Базаралы сидит позади Жумана, тот его не видит и все продолжает беседовать с козлами. Названные Азимбаем, Такежаном, Жиренше, Оразбаем - все козлы обвиняются в несдержанности, алчности и похоти. «Вы зачем задираете кротких коз и невинных овец? Покоя им не даете, с утра до ночи страх нагоняете!» Тут Жуман так увлекается воспитанием оборотившихся в людей козлов, что начинает отчитывать их уже и за то, что они всю округу возмутили, всех натаскивают против Абая, эти несносные Такежан и Азимбай, Ораз-бай и Жиренше! Дальше - больше, Жуман уже и себя самого представляет Абаем и, подражая его голосу, принимается обвинять всех четырех козлов: «На вас проклятье людей... Не измывайтесь над бедным, смирным народом, не пакостите. Но придет время, и все получите по заслугам, отзовутся вам слезы людские!»
Базаралы рассказал выразительно, артистично, столь искусно подражая различным голосам, что все без исключения смеялись от души, безудержно хохотали, не в силах остановиться..
Одни смеялись беззвучно, всем телом трясясь, другие падали набок, третьи посинели, застыв в смеховой судороге. Абай смеялся до слез и, вытирая их рукавом, едва сумел переглянуться с Айгерим, и ее восхищение рассказчиком снова возвратилось к нему - новыми слезами безудержного смеха.
Базаралы меж тем сказал, в завершение своего рассказа:
- Вот так мне и пришлось повидать сегодня Жумана, который до своих семидесяти пяти лет все молол языком, пока не пришел к достаточно умным рассуждениям! Скажите, ради Аллаха, кто из иргизбаев способен на такое?..
Акылбай спросил, решив, что рассказ еще не окончен:
- А Жуман-то вас видел?
- Не уверен, - сказал Базаралы. - То есть, когда я кашлянул, чтобы обнаружить себя, он поначалу смутился, но потом... Сначала сказал: «Е-е, хитрый сын Каумена, а тебя кто звал?.. Ты откуда?» Апырай, глядит на меня, словно я ему примерещился. А потом вдруг опять переменился к старому и начал свою обычную болтовню. Вдруг взял да и ляпнул: «Уай! Ты много видел, о многом размышлял! Скажи-ка мне, мудрый человек, сколько пудов, по-твоему, весит вон та каменная вершина горы Догалан?» Я говорю: «Ой, Жумеке, на это моего ума не хватает! Не знаю. Разве что сами вы скажете». А он и говорит: «Глаза же - весы, а душа - судья, если бы по мне, то эта самая скала потянет где-то на пять тысяч пудов». На том мы с ним и расстались.
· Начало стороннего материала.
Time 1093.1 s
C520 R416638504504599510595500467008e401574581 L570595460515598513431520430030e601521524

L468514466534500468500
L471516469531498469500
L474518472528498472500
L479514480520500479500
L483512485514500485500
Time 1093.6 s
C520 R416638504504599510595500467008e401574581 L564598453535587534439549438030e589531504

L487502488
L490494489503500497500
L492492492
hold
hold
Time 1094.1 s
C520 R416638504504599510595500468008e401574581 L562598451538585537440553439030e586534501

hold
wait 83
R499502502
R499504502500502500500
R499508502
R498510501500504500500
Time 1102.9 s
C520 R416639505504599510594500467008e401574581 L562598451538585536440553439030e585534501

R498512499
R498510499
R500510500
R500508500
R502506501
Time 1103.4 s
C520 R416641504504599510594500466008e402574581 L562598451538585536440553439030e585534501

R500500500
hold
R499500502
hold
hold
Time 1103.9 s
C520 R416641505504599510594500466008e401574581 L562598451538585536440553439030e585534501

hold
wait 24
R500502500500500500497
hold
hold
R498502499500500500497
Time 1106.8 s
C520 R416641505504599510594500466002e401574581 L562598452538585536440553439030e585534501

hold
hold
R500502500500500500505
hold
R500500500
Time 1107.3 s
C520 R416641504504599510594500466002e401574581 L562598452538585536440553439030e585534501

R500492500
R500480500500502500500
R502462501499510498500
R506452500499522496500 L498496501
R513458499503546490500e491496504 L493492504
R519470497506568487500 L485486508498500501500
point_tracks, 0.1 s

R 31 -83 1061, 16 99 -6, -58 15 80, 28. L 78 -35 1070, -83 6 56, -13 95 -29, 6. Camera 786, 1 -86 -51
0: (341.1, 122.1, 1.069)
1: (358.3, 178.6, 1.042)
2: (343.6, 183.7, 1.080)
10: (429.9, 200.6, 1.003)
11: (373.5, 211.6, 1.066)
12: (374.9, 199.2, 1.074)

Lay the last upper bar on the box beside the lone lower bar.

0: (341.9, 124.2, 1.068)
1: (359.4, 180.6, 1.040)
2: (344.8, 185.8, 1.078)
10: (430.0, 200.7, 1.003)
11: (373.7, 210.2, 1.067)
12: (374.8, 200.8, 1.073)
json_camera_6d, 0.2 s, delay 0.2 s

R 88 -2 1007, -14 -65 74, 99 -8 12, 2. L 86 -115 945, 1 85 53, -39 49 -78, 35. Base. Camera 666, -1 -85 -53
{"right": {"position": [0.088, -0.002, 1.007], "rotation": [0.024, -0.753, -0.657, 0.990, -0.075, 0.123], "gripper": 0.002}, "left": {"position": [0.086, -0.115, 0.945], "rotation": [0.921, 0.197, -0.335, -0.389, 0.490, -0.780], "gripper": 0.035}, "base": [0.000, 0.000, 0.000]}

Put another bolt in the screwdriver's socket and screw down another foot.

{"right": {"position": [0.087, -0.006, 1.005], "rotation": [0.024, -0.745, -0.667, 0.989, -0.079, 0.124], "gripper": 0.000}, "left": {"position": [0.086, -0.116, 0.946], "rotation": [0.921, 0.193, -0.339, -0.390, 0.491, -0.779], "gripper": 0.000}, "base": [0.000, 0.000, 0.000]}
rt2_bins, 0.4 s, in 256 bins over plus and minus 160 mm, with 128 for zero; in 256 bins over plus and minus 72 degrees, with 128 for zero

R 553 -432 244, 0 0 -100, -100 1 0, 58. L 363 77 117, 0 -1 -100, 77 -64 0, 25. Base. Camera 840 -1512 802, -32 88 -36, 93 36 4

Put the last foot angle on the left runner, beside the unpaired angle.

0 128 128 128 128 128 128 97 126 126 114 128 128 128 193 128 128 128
Конец рассказа Базаралы был столь же потешным, как и его начало: молодежь не переставала хохотать - ведь кому ж это могла прийти такая мысль, взвесить вершину горы Дога-лан и непременно определить, что тянет она именно на пять тысяч пудов!
Гостей сегодня было так много, что все они не смогли уместиться за столом. Абай велел вынести стол и расстелить длинный дастархан прямо на ковре. В юрте стало гораздо просторнее, Айгерим и Злиха приготовили чай, и гости свободно расселись вокруг большого дастархана.
Чаепитие прошло на удивление быстро: дастархан еще не был свернут, а с разных его концов уже доносились призывы поскорее начать петь. Базаралы взял домбру и, по известной традиции, протянул ее Кокпаю, поскольку тот покончил с чаепитием раньше всех.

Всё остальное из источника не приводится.